2.12 Western blot analysis
First, UM-164 (0, 5, 10 or 20µM) was adopted to treat the cells for 48 hours. next, lysing the cells in RIPA buffer on ice for 20 minutes. then, loading the protein onto SDS-PAGE and electro-transferring them into PVDF membranes about sixty or ninety minutes. after that, 5% skim milk was employed to block the membranes at 4°C, membrane and primary antibody were incubated at 1:1000 after one night. alexa fluor 680/790-labelled secondary antibodies, at 1:1000, were put in the membranes to incubate for one hour. the LICOR odyssey infrared imaging system can let the bands visible. and normalizing the data with the usage of GAPDH.

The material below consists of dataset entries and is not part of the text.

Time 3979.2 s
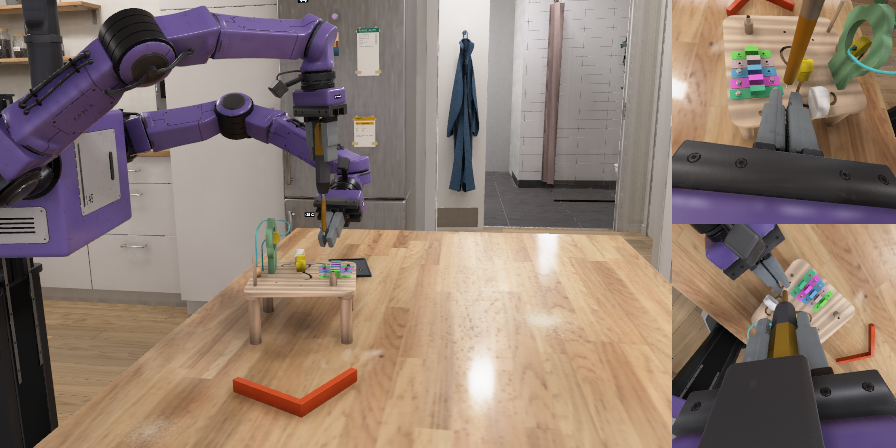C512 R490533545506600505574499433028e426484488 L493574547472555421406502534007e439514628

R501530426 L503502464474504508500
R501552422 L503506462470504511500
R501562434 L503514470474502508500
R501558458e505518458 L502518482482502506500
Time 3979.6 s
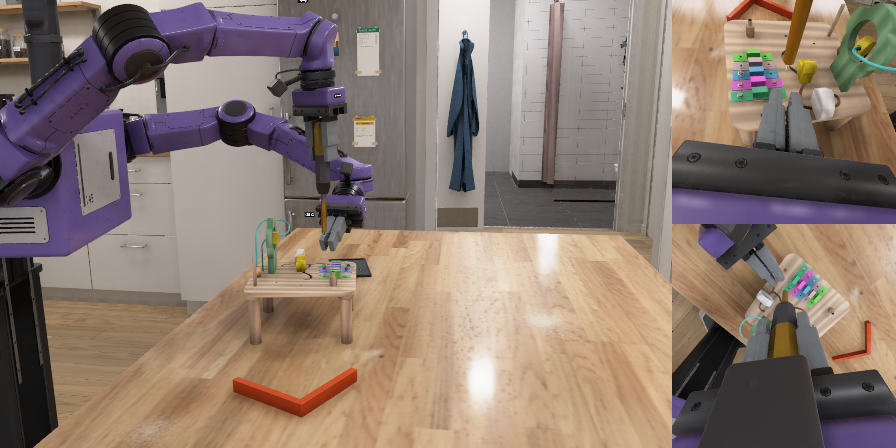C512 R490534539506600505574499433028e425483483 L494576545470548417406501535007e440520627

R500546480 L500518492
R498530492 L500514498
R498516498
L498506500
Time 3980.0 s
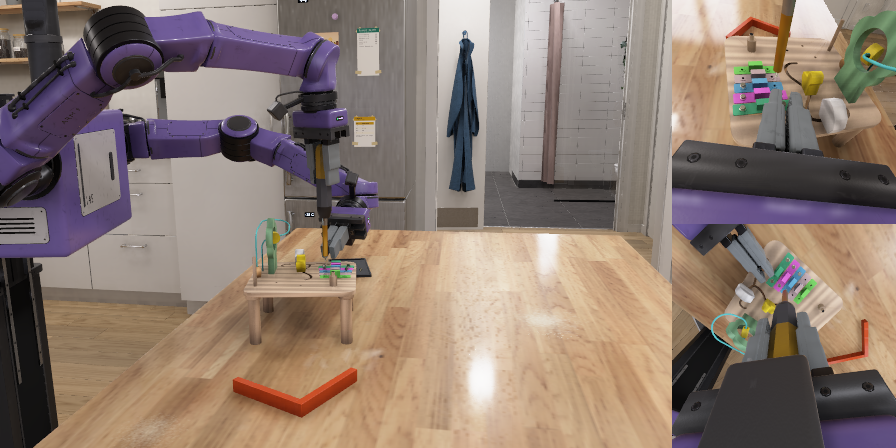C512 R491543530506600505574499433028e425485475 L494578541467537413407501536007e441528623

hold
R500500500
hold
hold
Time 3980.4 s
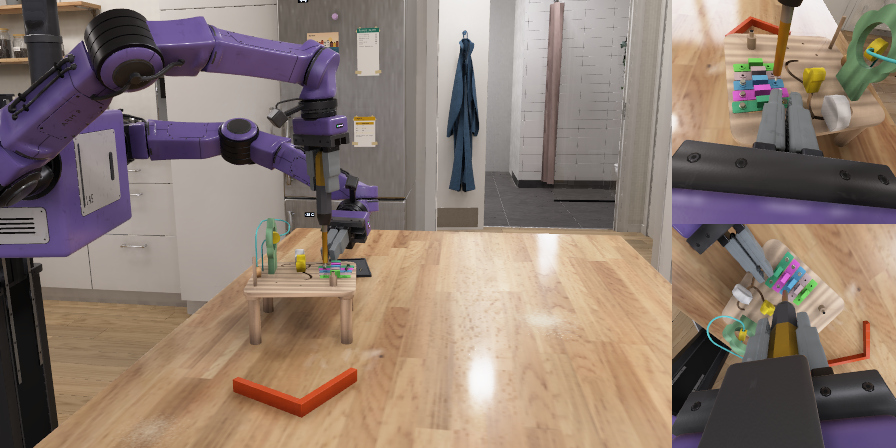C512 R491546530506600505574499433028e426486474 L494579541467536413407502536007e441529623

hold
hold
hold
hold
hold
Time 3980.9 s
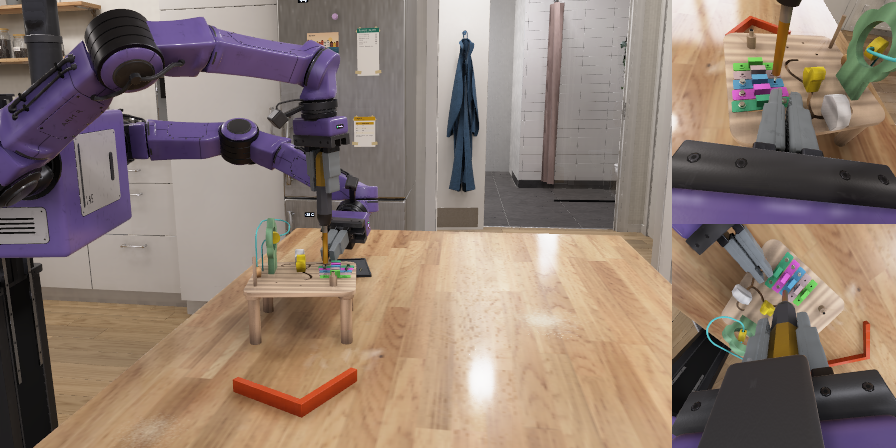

First, fixing the cells in 4% paraformaldehyde for half an hour. Then, permeabilizing cells with Triton X-100 0.1% about 10-minute. Next, 1% bovine serum albumin was applied to block them about one hour. indicated primary antibodies were mixed in them to incubate overnight then adopting fluor-labelled secondary antibodies, purchased from Antgene, Wuhan, China. DAPI was used to stained the nuclei. Olympus FV1200 confocal microscope microscope was applied to get images.
2.14 Statistical analysis
SPSS 19.0 as well as GraphPad Prism 6.0 are used to analyze statistics. indicating all data as mean ± SD. one-way analysis of variance and t-test were used to evaluate the discrepancy between groups. every experiment repeated in triplicate. considering P < 0.05 as having statistically significant.